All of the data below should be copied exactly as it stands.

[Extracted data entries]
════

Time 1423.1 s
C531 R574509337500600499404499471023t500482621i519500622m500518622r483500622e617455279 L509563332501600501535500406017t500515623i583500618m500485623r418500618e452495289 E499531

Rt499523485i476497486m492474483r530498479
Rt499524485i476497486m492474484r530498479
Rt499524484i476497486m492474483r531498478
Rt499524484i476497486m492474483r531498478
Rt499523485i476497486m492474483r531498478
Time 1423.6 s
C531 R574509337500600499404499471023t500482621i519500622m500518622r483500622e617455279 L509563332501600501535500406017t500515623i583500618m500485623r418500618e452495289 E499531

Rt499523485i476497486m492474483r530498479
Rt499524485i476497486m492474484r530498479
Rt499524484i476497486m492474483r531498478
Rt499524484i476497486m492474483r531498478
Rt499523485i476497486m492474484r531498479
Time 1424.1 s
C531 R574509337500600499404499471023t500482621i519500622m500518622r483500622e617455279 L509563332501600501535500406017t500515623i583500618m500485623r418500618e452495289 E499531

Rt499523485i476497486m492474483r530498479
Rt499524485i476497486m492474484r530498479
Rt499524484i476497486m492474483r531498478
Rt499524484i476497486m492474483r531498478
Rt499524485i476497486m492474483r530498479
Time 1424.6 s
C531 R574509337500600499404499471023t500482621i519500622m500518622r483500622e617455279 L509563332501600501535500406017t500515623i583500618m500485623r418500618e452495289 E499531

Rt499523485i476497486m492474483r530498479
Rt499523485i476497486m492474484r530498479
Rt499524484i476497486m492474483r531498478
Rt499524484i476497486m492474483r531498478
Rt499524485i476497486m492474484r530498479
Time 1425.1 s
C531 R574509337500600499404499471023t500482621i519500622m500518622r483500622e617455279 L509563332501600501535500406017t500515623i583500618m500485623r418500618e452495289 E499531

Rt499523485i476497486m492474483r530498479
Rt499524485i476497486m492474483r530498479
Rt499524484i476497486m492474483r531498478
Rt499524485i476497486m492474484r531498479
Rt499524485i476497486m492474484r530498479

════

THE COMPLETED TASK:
Time 1423.1 s
C531 R574509337500600499404499471023t500482621i519500622m500518622r483500622e617455279 L509563332501600501535500406017t500515623i583500618m500485623r418500618e452495289 E499531

Rt499523485i476497486m492474483r530498479
Rt499524485i476497486m492474484r530498479
Rt499524484i476497486m492474483r531498478
Rt499524484i476497486m492474483r531498478
Rt499523485i476497486m492474483r531498478
Time 1423.6 s
C531 R574509337500600499404499471023t500482621i519500622m500518622r483500622e617455279 L509563332501600501535500406017t500515623i583500618m500485623r418500618e452495289 E499531

Rt499523485i476497486m492474483r530498479
Rt499524485i476497486m492474484r530498479
Rt499524484i476497486m492474483r531498478
Rt499524484i476497486m492474483r531498478
Rt499523485i476497486m492474484r531498479
Time 1424.1 s
C531 R574509337500600499404499471023t500482621i519500622m500518622r483500622e617455279 L509563332501600501535500406017t500515623i583500618m500485623r418500618e452495289 E499531

Rt499523485i476497486m492474483r530498479
Rt499524485i476497486m492474484r530498479
Rt499524484i476497486m492474483r531498478
Rt499524484i476497486m492474483r531498478
Rt499524485i476497486m492474483r530498479
Time 1424.6 s
C531 R574509337500600499404499471023t500482621i519500622m500518622r483500622e617455279 L509563332501600501535500406017t500515623i583500618m500485623r418500618e452495289 E499531

Rt499523485i476497486m492474483r530498479
Rt499523485i476497486m492474484r530498479
Rt499524484i476497486m492474483r531498478
Rt499524484i476497486m492474483r531498478
Rt499524485i476497486m492474484r530498479
Time 1425.1 s
C531 R574509337500600499404499471023t500482621i519500622m500518622r483500622e617455279 L509563332501600501535500406017t500515623i583500618m500485623r418500618e452495289 E499531

Rt499523485i476497486m492474483r530498479
Rt499524485i476497486m492474483r530498479
Rt499524484i476497486m492474483r531498478
Rt499524485i476497486m492474484r531498479
Rt499524485i476497486m492474484r530498479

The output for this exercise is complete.